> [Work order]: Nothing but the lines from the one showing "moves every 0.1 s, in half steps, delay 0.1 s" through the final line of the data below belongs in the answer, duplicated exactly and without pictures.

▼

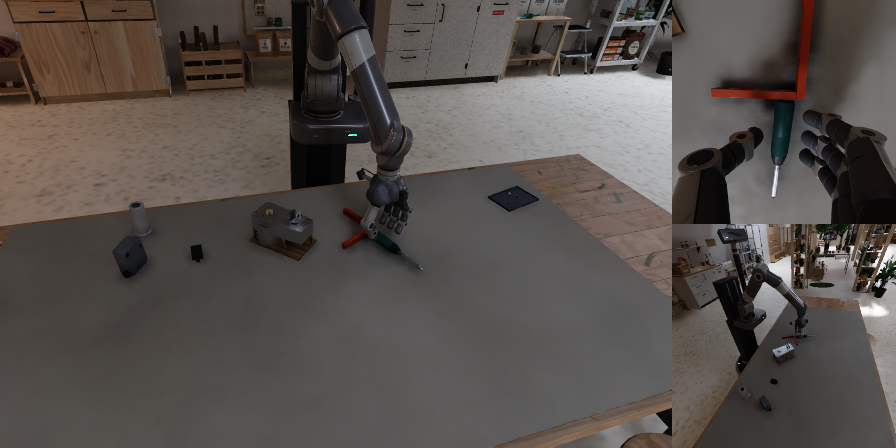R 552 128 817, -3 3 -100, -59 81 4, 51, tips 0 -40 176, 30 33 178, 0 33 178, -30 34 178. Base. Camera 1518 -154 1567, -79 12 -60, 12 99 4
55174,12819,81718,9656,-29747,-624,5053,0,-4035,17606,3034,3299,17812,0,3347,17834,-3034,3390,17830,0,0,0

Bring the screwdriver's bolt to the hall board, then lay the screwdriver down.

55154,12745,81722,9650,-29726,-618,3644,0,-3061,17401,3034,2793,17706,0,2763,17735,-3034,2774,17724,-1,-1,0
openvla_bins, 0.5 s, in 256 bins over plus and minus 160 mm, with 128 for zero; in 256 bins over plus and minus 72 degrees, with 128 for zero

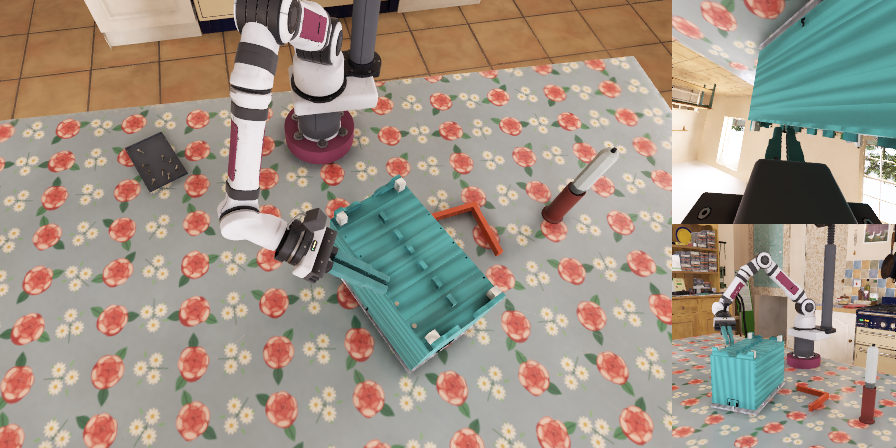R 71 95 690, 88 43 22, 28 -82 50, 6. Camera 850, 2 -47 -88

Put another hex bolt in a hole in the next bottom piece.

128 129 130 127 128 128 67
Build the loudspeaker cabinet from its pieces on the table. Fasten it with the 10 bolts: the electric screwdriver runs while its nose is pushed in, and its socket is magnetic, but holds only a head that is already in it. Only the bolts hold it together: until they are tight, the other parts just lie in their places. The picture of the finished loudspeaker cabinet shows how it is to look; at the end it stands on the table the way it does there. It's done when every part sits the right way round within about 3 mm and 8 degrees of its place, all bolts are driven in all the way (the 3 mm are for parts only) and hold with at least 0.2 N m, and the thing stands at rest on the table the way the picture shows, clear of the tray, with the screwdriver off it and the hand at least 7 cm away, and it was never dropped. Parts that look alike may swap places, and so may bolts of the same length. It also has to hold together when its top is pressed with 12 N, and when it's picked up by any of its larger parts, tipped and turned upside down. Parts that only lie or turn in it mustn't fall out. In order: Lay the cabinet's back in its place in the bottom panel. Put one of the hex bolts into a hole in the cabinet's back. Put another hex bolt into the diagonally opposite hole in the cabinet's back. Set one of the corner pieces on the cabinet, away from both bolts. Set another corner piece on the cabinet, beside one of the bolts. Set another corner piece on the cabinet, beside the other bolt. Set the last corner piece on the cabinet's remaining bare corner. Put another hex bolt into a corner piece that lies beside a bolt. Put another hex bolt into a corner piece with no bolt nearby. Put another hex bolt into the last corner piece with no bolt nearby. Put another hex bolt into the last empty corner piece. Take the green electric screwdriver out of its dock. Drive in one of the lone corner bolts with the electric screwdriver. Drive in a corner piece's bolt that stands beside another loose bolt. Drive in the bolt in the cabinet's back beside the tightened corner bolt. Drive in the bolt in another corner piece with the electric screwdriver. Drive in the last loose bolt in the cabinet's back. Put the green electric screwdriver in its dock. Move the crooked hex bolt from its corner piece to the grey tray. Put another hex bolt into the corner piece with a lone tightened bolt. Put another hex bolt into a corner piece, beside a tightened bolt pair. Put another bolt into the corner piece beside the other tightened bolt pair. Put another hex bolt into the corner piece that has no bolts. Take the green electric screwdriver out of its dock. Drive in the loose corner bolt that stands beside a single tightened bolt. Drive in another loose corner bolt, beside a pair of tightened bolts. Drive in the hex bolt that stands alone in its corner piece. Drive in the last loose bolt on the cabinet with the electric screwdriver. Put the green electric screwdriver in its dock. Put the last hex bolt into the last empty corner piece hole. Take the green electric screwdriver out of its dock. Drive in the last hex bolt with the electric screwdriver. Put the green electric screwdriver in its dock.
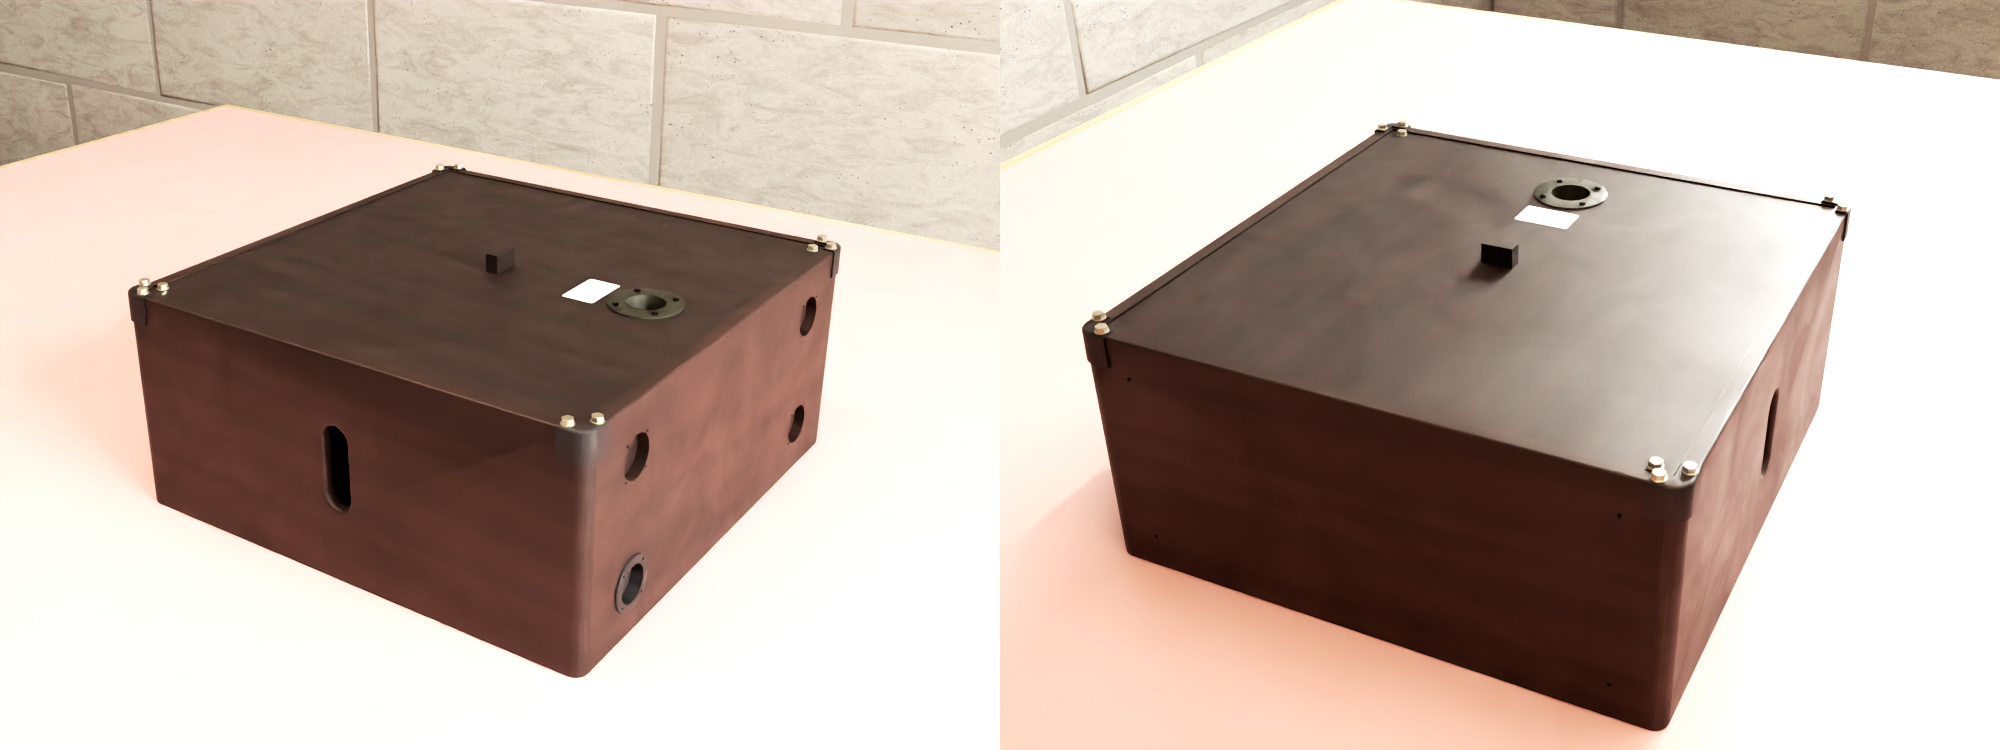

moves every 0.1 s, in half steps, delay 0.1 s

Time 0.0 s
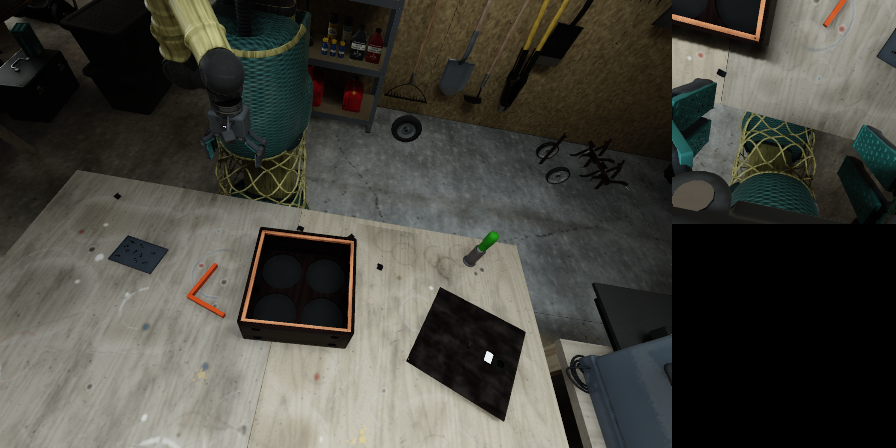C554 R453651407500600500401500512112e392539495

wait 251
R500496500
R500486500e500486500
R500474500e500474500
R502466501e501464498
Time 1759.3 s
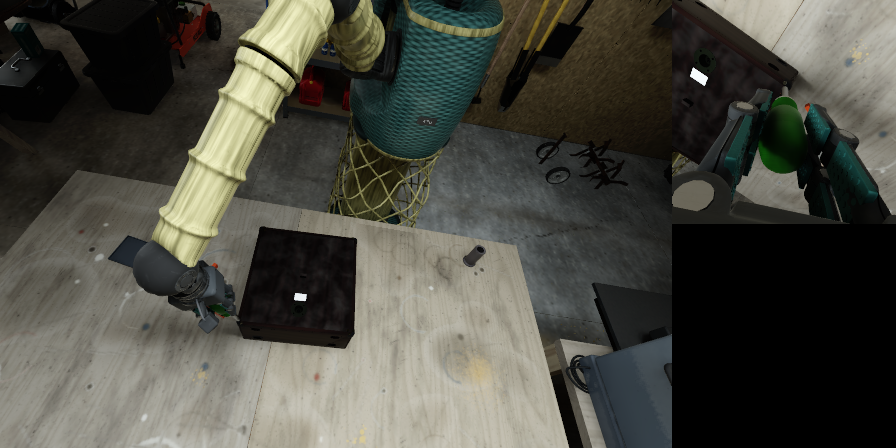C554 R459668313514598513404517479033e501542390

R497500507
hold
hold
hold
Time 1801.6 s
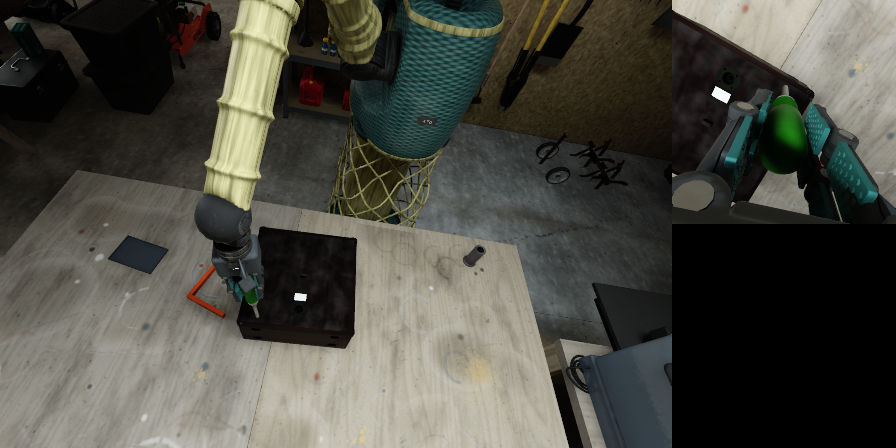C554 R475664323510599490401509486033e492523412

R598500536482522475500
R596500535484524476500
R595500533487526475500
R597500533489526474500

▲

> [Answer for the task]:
moves every 0.1 s, in half steps, delay 0.1 s

Time 0.0 s
C554 R453651407500600500401500512112e392539495

wait 251
R500496500
R500486500e500486500
R500474500e500474500
R502466501e501464498
Time 1759.3 s
C554 R459668313514598513404517479033e501542390

R497500507
hold
hold
hold
Time 1801.6 s
C554 R475664323510599490401509486033e492523412

R598500536482522475500
R596500535484524476500
R595500533487526475500
R597500533489526474500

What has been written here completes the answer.